Two types of pro-government militias emerged. The first group, based primarily in Kabylia, were the armed wings of local political parties. These groups were often tolerated by the Algerian government, but were not under their control and often coalesced as a result of an Islamist attack. The kidnapping of Kabylian singer Lounès Matoub in 1994 justified the existence of these groups. These self-defense groups were tasked with defending the entrances and exits of their villages.

The second group was more integrated with the government. These militias worked with the gendarmerie, and were equipped by the Algerian government. These groups were made up of the family members of those killed by Islamists, or people threatened by the Islamists themselves. These militants were backed by the National Organization for Mujahideen.

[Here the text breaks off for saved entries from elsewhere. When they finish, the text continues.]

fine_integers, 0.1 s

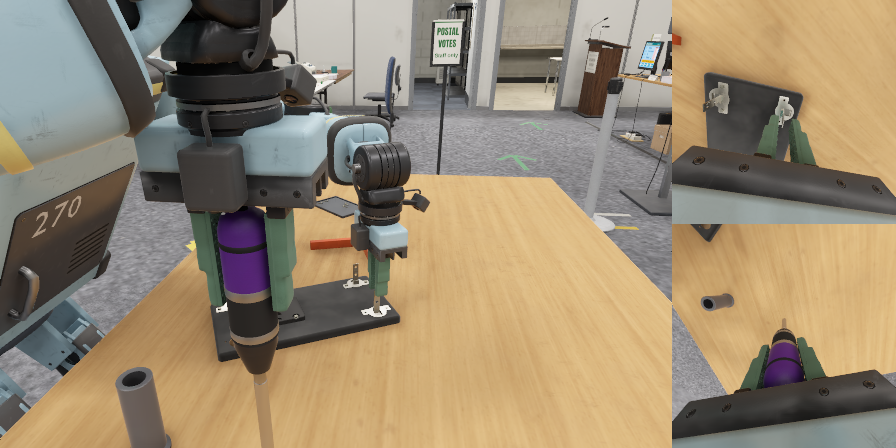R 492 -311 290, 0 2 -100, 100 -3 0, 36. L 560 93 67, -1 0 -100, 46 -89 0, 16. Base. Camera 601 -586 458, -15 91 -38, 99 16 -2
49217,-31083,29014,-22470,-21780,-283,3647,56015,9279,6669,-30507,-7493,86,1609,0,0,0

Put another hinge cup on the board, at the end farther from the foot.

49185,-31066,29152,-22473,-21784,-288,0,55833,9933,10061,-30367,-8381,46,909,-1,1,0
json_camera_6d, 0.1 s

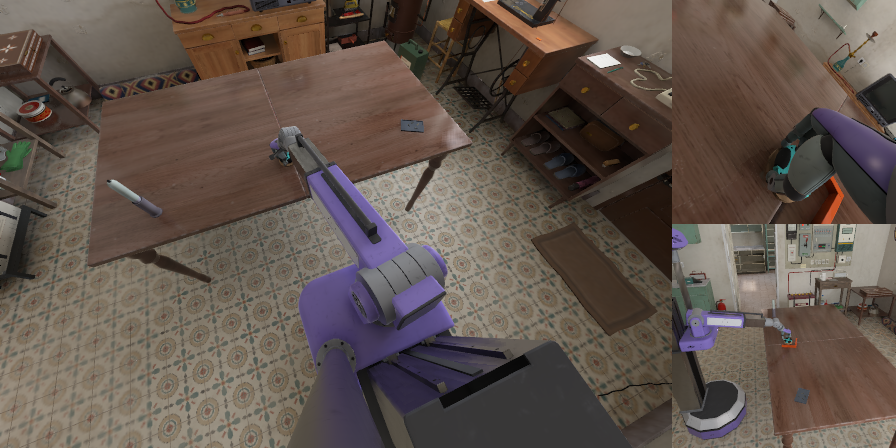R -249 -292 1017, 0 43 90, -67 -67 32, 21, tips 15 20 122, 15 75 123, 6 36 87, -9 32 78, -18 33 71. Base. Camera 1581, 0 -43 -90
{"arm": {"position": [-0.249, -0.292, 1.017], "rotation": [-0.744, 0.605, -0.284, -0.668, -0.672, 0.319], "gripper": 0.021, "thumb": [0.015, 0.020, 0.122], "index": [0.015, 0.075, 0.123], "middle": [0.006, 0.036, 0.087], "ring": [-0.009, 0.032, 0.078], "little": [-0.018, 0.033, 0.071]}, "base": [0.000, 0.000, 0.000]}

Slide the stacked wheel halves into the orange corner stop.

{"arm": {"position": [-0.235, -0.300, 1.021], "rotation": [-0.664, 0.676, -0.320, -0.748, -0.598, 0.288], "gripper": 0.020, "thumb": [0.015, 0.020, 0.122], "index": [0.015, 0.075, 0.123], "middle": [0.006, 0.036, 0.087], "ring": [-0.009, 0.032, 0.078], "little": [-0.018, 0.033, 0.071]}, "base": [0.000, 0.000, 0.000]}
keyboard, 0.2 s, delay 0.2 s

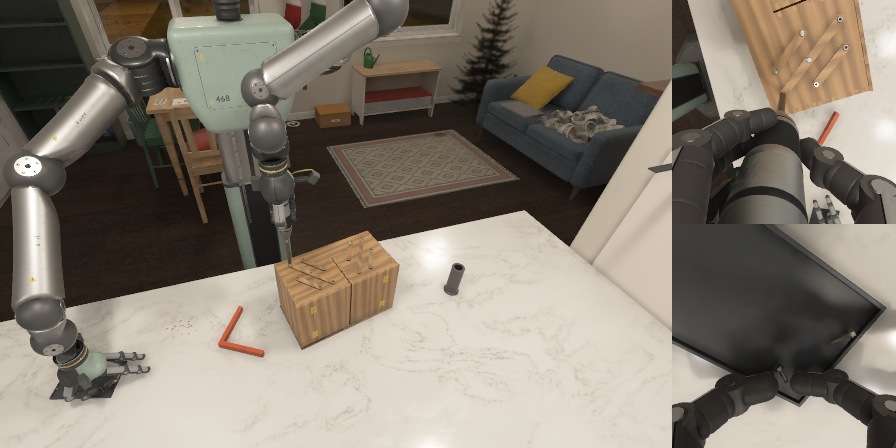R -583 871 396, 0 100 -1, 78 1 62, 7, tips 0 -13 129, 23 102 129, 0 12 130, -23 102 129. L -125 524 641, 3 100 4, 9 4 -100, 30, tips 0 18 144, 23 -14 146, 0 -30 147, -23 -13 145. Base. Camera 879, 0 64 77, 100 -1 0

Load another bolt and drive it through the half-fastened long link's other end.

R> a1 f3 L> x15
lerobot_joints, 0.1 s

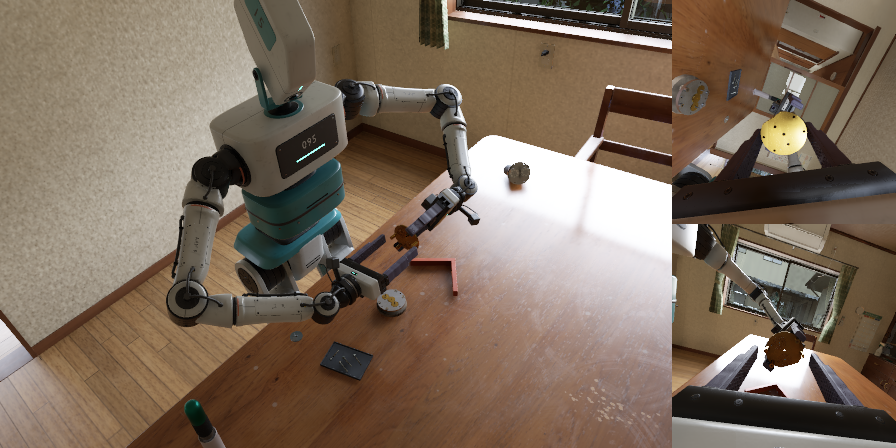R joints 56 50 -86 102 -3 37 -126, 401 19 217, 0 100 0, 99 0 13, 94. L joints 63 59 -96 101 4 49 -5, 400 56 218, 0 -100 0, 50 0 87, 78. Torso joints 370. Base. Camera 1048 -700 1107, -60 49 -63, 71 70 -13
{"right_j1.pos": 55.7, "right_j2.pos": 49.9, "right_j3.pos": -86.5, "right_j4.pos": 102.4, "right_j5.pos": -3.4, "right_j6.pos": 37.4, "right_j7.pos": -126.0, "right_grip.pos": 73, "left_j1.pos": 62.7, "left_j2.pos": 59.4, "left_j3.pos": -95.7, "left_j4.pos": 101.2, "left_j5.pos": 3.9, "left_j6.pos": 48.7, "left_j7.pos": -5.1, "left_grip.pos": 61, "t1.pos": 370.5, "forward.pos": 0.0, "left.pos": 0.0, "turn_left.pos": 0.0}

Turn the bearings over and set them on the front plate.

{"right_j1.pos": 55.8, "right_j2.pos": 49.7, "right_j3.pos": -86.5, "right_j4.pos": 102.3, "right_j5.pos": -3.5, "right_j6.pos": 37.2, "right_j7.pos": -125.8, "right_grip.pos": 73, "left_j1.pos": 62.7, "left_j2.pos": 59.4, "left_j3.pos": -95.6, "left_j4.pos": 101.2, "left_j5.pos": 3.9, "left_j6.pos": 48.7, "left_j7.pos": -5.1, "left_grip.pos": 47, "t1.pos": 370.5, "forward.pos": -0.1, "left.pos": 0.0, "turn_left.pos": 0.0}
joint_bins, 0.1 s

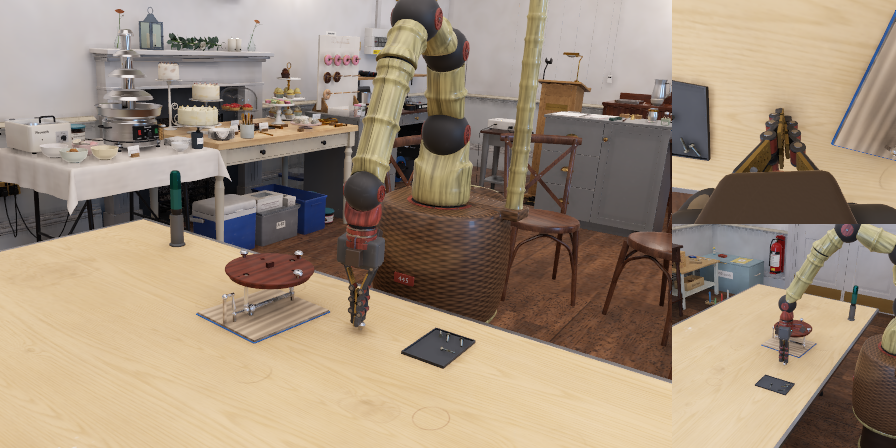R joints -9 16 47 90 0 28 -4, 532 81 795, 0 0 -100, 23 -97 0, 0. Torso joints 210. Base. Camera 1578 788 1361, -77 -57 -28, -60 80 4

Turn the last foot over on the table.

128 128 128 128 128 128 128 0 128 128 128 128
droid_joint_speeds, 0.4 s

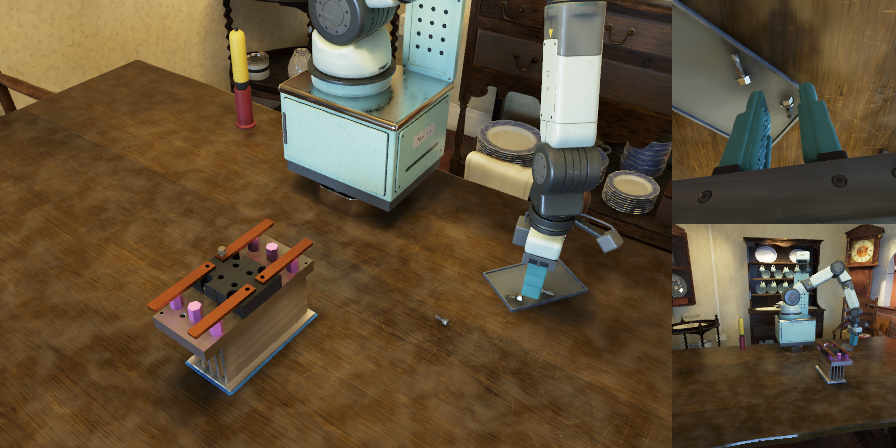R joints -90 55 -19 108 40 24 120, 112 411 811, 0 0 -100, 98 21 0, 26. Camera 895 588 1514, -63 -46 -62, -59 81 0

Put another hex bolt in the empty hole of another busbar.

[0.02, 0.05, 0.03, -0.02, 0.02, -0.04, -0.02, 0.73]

Many government-backed Patriots worked alongside the Rural Guards, groups of veterans from the Algerian War of Independence who returned to service against the GIA, including Commander Azzedine's group of 400 fighters.

Over 80,000 Patriots were reportedly recruited between 1994 and 1999 for a salary three times that of the country's minimum wage. Between 1995 and 1997, a group of Patriots led by the presidents of the Relizane municipal councils Djidioua and El H'Madna were arrested for carrying out the kidnappings and murders of people they considered terrorists. Mass graves were discovered in the areas where these commanders operated.

== Dissolution ==
The dissolution of the Patriots came into effect after the 1999 Algerian Civil Concord referendum that gave amnesty to all Islamist fighters in 2000. Many disarmed Patriots reorganized themselves as the Coordination of Algerian Patriots for a Legitimate Defense (CPALD), but the CPALD was prevented by Algerian authorities from being established. By 2005, only about 6,000 Patriots were active, mostly in areas were the GIA's successor group, the Salafist Group for Preaching and Combat (GSPC) was present. Most of these fighters were integrated into Algerian state agencies like Sonelgaz, the National Rural and Agricultural Development Program, local gendarmeries, and the forest service.